FlowSeq: Non-Autoregressive Conditional Sequence Generation with Generative Flow
This addresses the efficiency problem in sequence-to-sequence tasks like machine translation by enabling parallel decoding, though it is incremental as it builds on existing non-autoregressive methods.
The paper tackles the challenge of non-autoregressive sequence generation, which lags in accuracy compared to autoregressive models, by proposing FlowSeq, a model using generative flow for latent variable modeling, achieving comparable performance to state-of-the-art non-autoregressive models on three NMT benchmarks with almost constant decoding time relative to sequence length.

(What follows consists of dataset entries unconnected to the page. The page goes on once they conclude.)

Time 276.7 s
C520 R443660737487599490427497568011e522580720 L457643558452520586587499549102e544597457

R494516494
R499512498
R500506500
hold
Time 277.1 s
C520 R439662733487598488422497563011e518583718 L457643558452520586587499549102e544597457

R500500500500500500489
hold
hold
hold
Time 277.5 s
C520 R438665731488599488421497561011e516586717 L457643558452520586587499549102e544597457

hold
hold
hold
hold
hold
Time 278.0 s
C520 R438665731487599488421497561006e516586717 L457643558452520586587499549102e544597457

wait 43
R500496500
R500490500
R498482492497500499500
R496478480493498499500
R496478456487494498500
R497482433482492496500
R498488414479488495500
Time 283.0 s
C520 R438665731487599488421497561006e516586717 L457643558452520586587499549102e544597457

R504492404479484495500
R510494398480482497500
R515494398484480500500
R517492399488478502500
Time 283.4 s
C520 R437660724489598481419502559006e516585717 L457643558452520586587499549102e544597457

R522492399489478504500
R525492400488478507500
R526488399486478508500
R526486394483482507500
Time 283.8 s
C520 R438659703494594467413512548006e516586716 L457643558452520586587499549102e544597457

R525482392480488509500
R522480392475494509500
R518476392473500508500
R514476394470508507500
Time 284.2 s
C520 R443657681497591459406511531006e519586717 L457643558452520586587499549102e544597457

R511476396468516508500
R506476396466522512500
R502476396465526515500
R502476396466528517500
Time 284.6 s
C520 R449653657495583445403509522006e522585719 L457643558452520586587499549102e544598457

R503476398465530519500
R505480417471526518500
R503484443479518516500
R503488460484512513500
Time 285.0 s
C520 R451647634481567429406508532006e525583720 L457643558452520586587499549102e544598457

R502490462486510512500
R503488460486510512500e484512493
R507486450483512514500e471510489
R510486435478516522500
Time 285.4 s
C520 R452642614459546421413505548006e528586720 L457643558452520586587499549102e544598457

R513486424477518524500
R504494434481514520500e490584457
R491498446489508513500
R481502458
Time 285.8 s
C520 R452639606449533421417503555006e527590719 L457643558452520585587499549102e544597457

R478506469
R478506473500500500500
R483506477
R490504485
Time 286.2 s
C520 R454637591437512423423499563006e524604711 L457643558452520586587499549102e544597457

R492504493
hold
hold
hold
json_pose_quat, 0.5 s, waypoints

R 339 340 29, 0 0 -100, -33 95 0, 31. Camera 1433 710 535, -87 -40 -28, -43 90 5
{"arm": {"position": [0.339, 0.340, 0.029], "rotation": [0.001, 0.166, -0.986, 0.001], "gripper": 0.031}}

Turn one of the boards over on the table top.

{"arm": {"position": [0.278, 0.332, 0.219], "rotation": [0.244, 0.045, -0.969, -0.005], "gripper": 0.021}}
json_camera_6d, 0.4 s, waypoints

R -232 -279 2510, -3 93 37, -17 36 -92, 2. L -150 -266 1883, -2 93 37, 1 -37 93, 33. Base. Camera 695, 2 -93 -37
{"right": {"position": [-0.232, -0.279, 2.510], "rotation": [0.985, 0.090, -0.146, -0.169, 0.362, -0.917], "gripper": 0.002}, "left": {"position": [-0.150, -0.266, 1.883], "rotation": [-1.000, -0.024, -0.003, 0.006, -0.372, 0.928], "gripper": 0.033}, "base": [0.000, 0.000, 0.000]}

Most sequence-to-sequence (seq2seq) models are autoregressive; they generate each token by conditioning on previously generated tokens. In contrast, non-autoregressive seq2seq models generate all tokens in one pass, which leads to increased efficiency through parallel processing on hardware such as GPUs. However, directly modeling the joint distribution of all tokens simultaneously is challenging, and even with increasingly complex model structures accuracy lags significantly behind autoregressive models. In this paper, we propose a simple, efficient, and effective model for non-autoregressive sequence generation using latent variable models. Specifically, we turn to generative flow, an elegant technique to model complex distributions using neural networks, and design several layers of flow tailored for modeling the conditional density of sequential latent variables. We evaluate this model on three neural machine translation (NMT) benchmark datasets, achieving comparable performance with state-of-the-art non-autoregressive NMT models and almost constant decoding time w.r.t the sequence length.